In the vibration transmission reduction coupling structure 1 of the present embodiment, the dynamic vibration absorber 32 is disposed so as to surround the coupling portion 21. Therefore, in the coupling portion 21, not only the translational direction of the vibration-excited member 211 and the transmitted member 14, but also the vibration in the rotational direction around the coupling portion 21 is reduced. Therefore, vibration transmission between the vibration-excited member 211 and the transmitted member 14 can be reduced.
That is, the progression of the bending wave transmitted through the vibration-excited member 211 is two-dimensional. In this case, three (or three or more) dynamic vibration absorbers 32 are used to generate vibration in the rotational direction around the coupling portion 21. Can be reduced.

If the coupling portion 21 is disposed on the boundary portion of the portion 32a surrounded by the dynamic vibration absorber 32, that is, on a straight line connecting the two dynamic vibration absorbers, vibration in the rotation direction with the straight line direction as the rotation axis cannot be reduced.
However, in the vibration transmission reduction coupling structure 1 of the present embodiment, the center of gravity 32c of the portion 32a surrounded by the dynamic vibration absorber 32 and the coupling portion are seen from the direction in which the excited member 211 and the transmitted member 14 face each other. 21 substantially matches. Therefore, the coupling portion 21 is reliably disposed in the portion 32a. Therefore, vibration in the rotational direction around the coupling portion 21 can be more reliably reduced.

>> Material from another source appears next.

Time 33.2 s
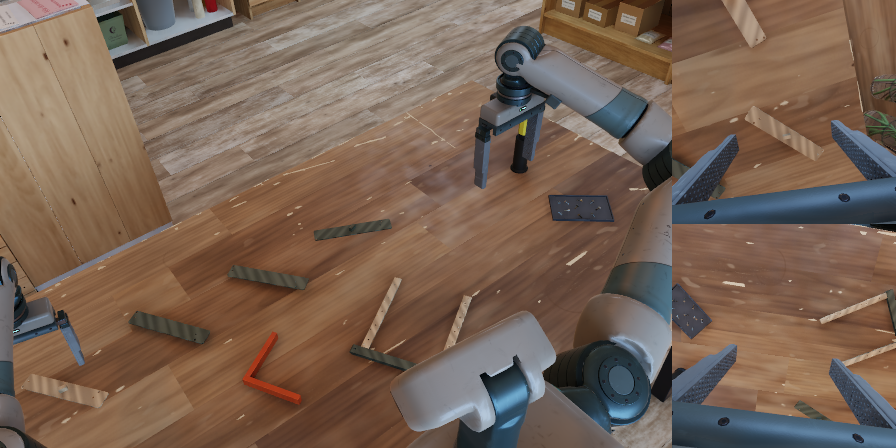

  In the vibration transmission reduction coupling structure 1 of the present embodiment, the dynamic vibration absorber 32U, the dynamic vibration absorber 32BL, and the dynamic vibration absorber 32BR have the same shape. Therefore, only one dynamic vibration absorber needs to be designed. Therefore, the vibration transmission reducing coupling structure 1 can be easily designed.

(Third embodiment)
FIG. 4 is a diagram illustrating the vibration transmission reduction coupling structure 1 according to the third embodiment, and corresponds to FIG. 3 according to the second embodiment. In the third embodiment, unlike the second embodiment in which three dynamic vibration absorbers are provided, four dynamic vibration absorbers are provided. Since other configurations are the same as those of the second embodiment, the same reference numerals are given and description thereof is omitted.

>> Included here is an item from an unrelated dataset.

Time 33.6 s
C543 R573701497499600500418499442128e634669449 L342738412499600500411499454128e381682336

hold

(Arrangement of dynamic vibration absorber)
The dynamic vibration absorber 33UR, the dynamic vibration absorber 33UL, the dynamic vibration absorber 33BL, and the dynamic vibration absorber 33BR (these four dynamic vibration absorbers are referred to as the dynamic vibration absorber 33) are arranged so as to surround the coupling portion 21. That is, it arrange | positions as follows. A portion surrounded by a straight line (dotted line in FIG. 4) that connects the dynamic vibration absorbers 33 when viewed from the direction in which the vibration-excited member 211 and the transmitted member 14 face each other is defined as a portion 33a. This portion 33a forms a square. The coupling portion 21 is located inside the portion 33a. The distance between the four dynamic vibration absorbers 33 (the length of the four sides of the square portion 33a and the length of the diagonal line of the portion 33a) is (or at least one) at least 1/32 of the wavelength of the bending wave. 3/8 or less.

  Further, these dynamic vibration absorbers are arranged so that the center of gravity 33c of the portion 33a and the coupling portion 21 substantially coincide with each other when viewed from the direction in which the vibration-excited member 211 and the transmitted member 14 face each other.

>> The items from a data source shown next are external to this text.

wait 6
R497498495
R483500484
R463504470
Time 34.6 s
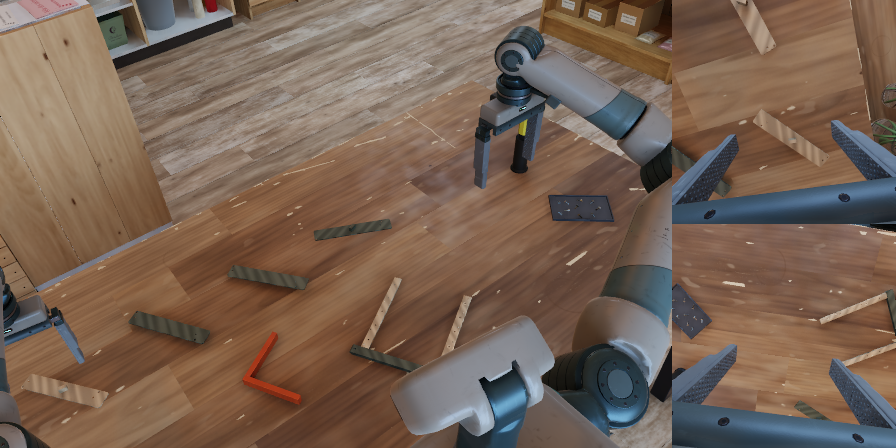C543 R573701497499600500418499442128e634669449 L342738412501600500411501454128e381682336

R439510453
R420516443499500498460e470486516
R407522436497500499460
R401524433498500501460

[Features of the vibration transmission reduction coupling structure of this embodiment]
The vibrating member 211 has a two-dimensional bending wave. In this case, transmission of vibration in the rotational direction around the coupling portion 21 can be reduced by using the four dynamic vibration absorbers 32.

(Fourth embodiment)
FIG. 5 is a diagram illustrating the vibration transmission reduction coupling structure 1 according to the fourth embodiment, and corresponds to FIG. 4 according to the third embodiment. In the fourth embodiment, the shape of the vibrating member is different from that of the third embodiment. The configuration of the dynamic vibration absorber is different from that of the third embodiment. Since other configurations are the same as those of the third embodiment, the same reference numerals are given and description thereof is omitted.

  In the vibrating member 411, the traveling direction of the bending wave is one direction (one-dimensional). The vibrating member 411 is a beam. The longitudinal direction (left-right direction in FIG. 5) is longer than the half wavelength of the bending wave. The short direction (vertical direction in FIG. 5) and the thickness direction (front-rear direction in FIG. 5) are the same as those of the vibration member 211 according to the third embodiment. That is, the short direction and the thickness direction are shorter than the half wavelength of the bending wave.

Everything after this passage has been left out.